Today feels like a day to celebrate, a milestone of sorts. Zoe is five months old. She has been alive with her diagnosis longer than she had been living without it.
So much has happened in these three short months. We have bounced around emotionally from shock, horror and despair, to determination and hope. And more importantly we have been able to manage her disease so that we can proceed to the cure.
We are in a hopeful place today. Zoe’s blood pressure has improved greatly. She did very well with her Campath treatment and seems to be doing well on her oral Hydroxyurea this week. We’re crossing our fingers that Zoe’s GFR (kidney function test) result will have improved, as she will be retested tomorrow.
During these three months I have thought a lot about quality of care.

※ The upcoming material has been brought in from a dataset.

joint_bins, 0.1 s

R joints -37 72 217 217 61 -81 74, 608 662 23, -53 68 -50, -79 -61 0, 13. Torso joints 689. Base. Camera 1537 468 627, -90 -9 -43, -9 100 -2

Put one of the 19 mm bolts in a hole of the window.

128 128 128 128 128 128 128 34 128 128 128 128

I will never forget the conversation I had with the chief resident on the acute care unit of the hospital where Zoe was diagnosed. So many of her tests had come back negative and we were desperate for a diagnosis so treatment could begin. It seemed like Zoe was slipping away from us with each day that passed.
The resident, very concerned about Zoe, told me that he went home at night and cycled the details of Zoe’s case through his head, trying to solve the mystery of her illness. Accordingly, he made numerous consults within the hospital with other staff. Ultimately we learned that it was an ER doc who first made the suggestion that Zoe could have HLH.

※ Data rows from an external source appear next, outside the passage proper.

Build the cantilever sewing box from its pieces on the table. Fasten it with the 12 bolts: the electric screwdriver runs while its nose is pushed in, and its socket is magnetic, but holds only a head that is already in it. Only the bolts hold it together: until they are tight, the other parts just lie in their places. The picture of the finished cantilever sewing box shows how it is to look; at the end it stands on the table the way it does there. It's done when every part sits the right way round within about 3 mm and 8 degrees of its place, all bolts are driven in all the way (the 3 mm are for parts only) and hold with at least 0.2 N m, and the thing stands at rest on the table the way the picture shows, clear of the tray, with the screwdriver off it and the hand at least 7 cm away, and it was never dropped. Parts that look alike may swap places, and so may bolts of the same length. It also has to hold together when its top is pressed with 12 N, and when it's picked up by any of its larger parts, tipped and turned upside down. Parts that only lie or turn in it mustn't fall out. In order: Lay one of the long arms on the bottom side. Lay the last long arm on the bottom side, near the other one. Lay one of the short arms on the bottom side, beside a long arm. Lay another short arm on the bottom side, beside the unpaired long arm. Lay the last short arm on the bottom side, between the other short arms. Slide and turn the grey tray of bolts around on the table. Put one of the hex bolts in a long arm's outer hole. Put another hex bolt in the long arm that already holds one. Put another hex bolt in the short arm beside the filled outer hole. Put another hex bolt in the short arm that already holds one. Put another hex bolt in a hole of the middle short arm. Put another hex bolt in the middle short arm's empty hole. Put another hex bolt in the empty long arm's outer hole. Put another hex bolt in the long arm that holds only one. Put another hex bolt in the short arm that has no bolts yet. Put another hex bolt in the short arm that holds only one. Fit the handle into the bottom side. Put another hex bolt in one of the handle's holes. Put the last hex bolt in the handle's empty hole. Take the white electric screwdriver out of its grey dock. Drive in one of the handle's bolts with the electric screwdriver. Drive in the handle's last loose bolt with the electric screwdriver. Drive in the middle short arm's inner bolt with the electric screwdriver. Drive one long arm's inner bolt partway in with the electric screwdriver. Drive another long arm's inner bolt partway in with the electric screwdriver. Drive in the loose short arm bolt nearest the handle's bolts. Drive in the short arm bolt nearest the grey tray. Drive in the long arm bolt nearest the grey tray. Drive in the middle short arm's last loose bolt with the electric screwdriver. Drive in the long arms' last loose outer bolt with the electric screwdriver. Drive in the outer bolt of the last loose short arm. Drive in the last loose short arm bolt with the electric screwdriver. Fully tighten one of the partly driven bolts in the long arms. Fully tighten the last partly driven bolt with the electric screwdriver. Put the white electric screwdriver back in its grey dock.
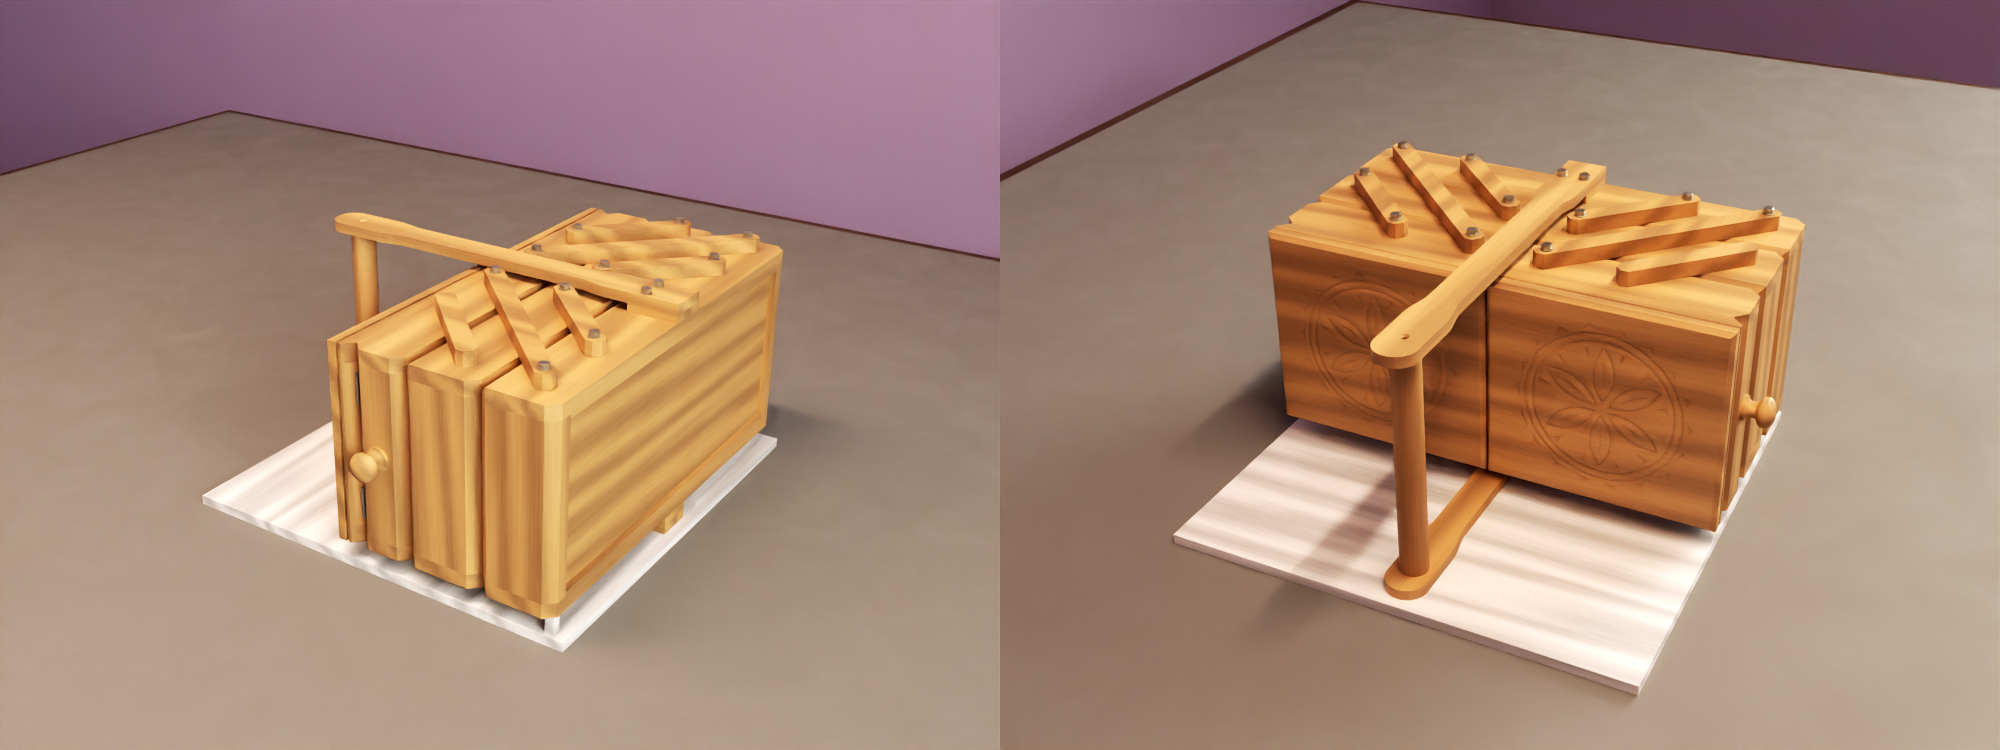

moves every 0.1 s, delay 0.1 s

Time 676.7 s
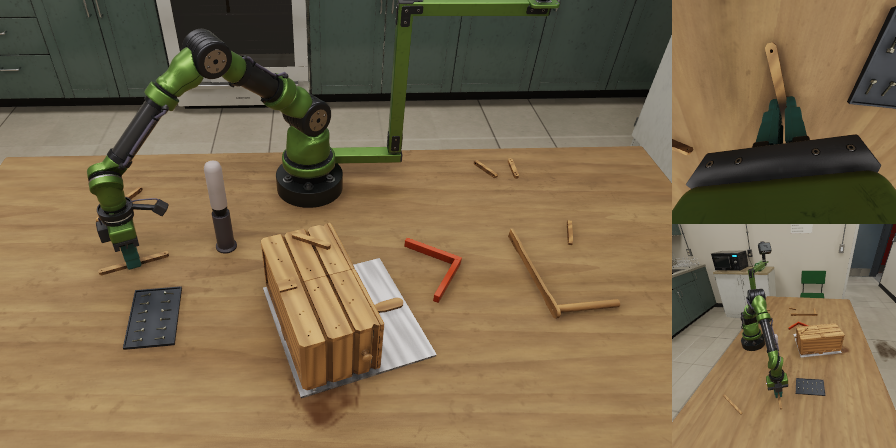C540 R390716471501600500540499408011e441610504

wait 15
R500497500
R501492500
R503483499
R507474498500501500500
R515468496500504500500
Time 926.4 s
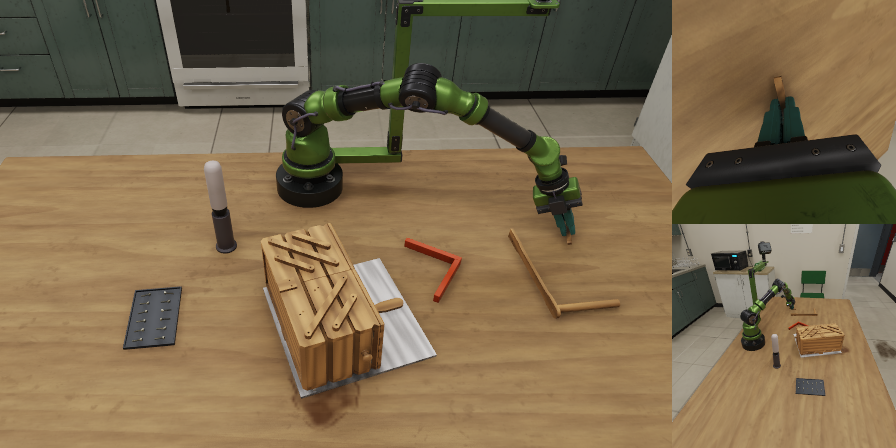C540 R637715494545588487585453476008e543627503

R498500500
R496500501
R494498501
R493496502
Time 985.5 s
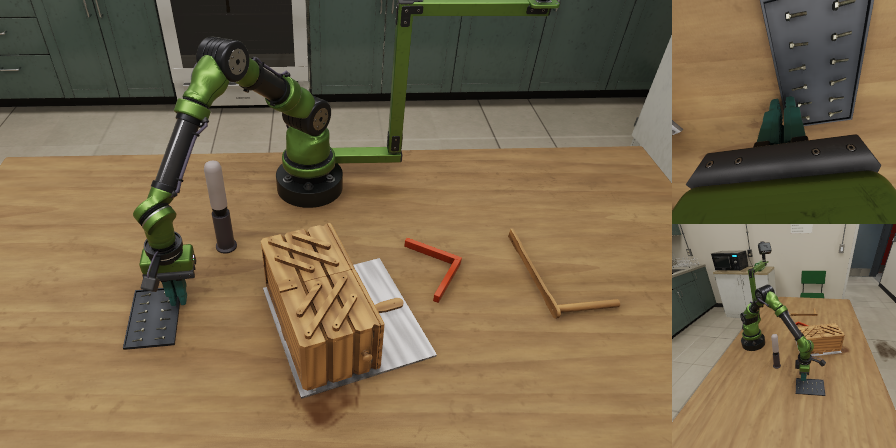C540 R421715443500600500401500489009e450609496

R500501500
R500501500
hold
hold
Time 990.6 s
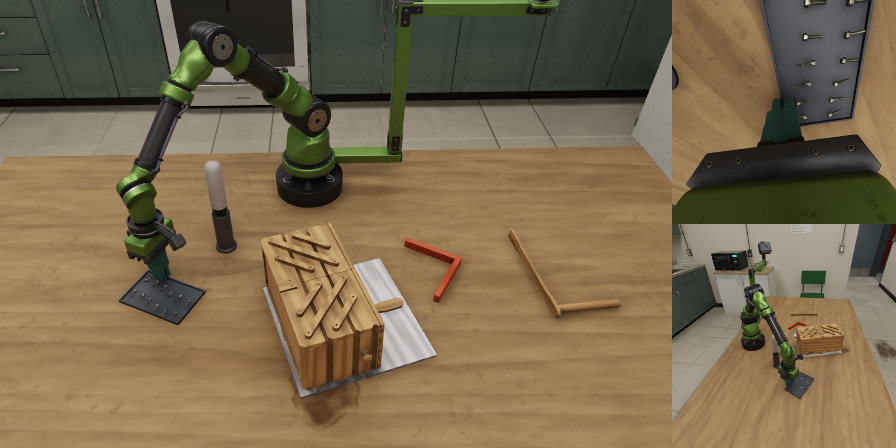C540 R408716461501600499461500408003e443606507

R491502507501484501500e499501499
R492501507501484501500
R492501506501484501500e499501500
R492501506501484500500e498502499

So on this special day we look forward to Zoe’s transplant scheduled for June twenty-third. On that day we will celebrate another new beginning.
2 thoughts on “Reflections”
I get frustrated sometimes when people say the health care system is totally broken. These days, when I hear it, I always think of Zoe and what her entire team has done and is doing for her – from your pediatrician who first sent her to the ER all the way to the people doing her GFR today. And, of course, her family advocates :). What a fine, fine team has come together to get her through this transplant!
I share your optimism and hope. The word “plucky” always comes to my mind when I think of Zoe. It’s old-fashioned, but I think it’s right. Mara
I started to read this helpful page when trying to understand the condition on my sister’s 8months baby girl Ema which is waiting for the diagnosys, possibly Hlh.